CapStar Bank
- Founded: July 14, 2008; 17 years ago
- Founder: Dennis C. Bottorff; Claire W. Tucker;
- Headquarters: Suite 700, 1201 Demonbreun Street, Nashville, Tennessee, United States
- Key people: Dennis C. Bottorff; (Chairman); Timothy K. Schools; (CEO and President);
- Total assets: US$3 billion (2021)
- Owner: Old National Bancorp; (2024–present);
- Website: capstarbank.com

= CapStar Bank =

Bank based in Tennessee, United States

CapStar Bank is a bank based in Nashville, Tennessee, United States. Founded in 2008, it offers a full range of commercial and consumer financial products and services.

The bank has branches in Athens, Brentwood, Cleveland, Collinwood, Etowah, Hendersonville, Gallatin, Knoxville, Lawrenceburg, Madisonville, Manchester, Murfreesboro, Nashville, Sweeetwater, Waynesboro and Woodbury.

==History==
CapStar Bank was co-founded by Dennis C. Bottorff and Claire W. Tucker on July 14, 2008, with U.S. $88 million. It had grown upwards of U.S. $3 billion in assets by 2021.
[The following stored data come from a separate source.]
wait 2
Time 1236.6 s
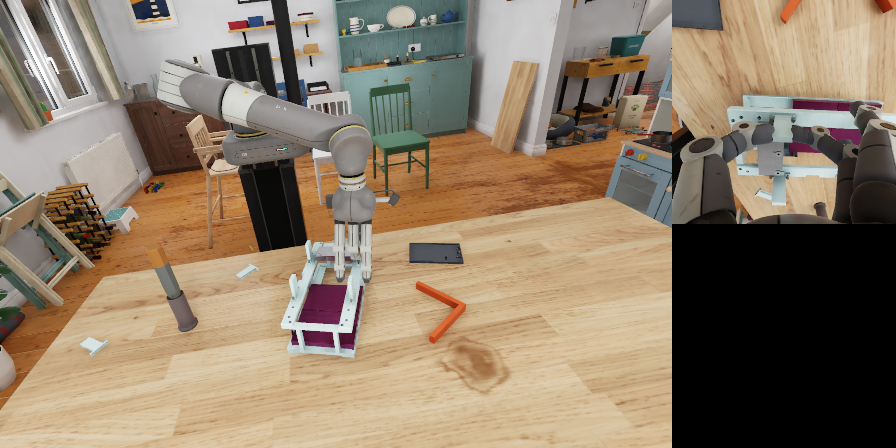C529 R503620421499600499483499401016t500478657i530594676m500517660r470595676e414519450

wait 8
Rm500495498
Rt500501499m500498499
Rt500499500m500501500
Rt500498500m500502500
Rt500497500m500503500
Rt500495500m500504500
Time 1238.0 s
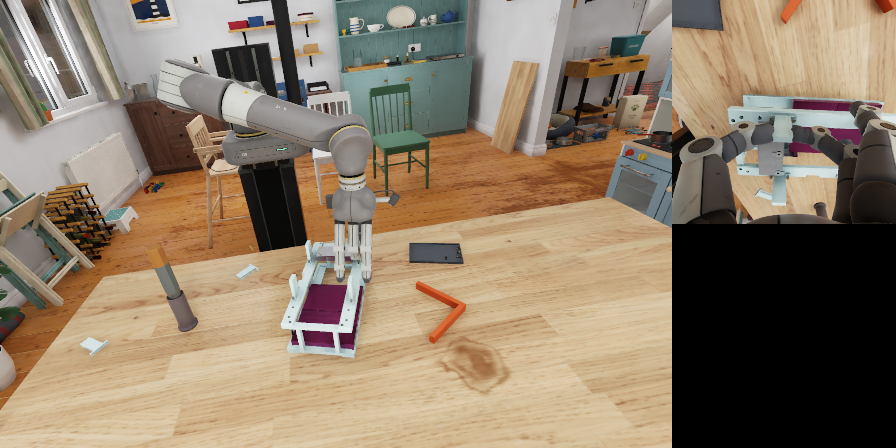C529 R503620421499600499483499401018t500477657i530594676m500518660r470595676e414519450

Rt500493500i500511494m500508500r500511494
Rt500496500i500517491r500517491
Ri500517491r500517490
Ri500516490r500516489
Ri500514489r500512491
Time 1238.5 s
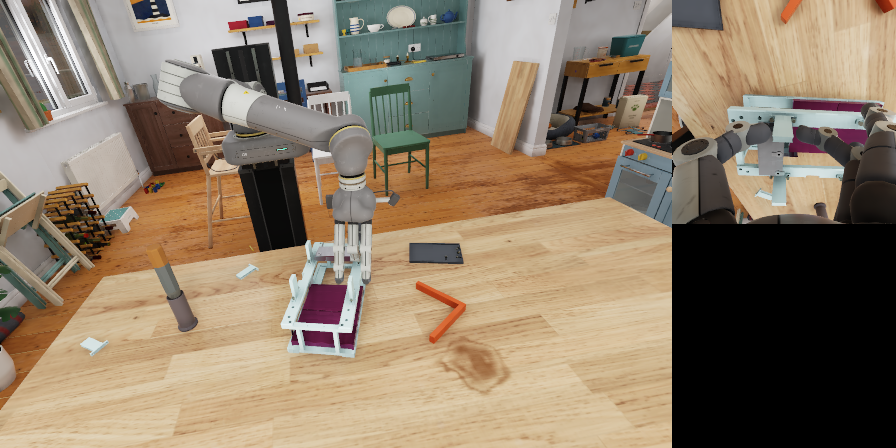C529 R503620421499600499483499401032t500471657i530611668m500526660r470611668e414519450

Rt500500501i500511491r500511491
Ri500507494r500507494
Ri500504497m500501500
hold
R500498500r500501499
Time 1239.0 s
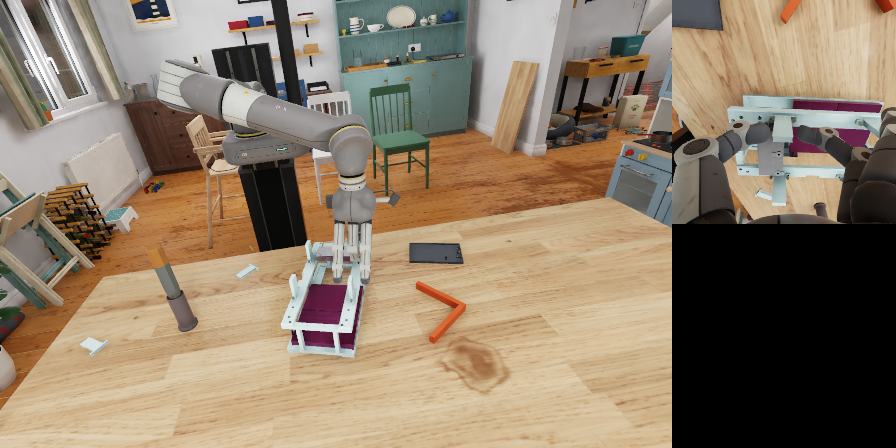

In 2018, four years after its parent CapStar Financial Holdings (CSFH) formed Farmington Mortgage as its home mortgage subsidiary, the bank acquired Athens Bancshares Corp. (Athens Federal Community Bank), adding eight East Tennessee financial centers. In 2020, it purchased FBC Corporation, including the First National Bank of Manchester and the Bank of Waynesboro.

In April 2024, it was announced that CSFH had completed the merger of its operations with those of Old National Bancorp. With this transaction, CapStar Bank will become a division of Old National.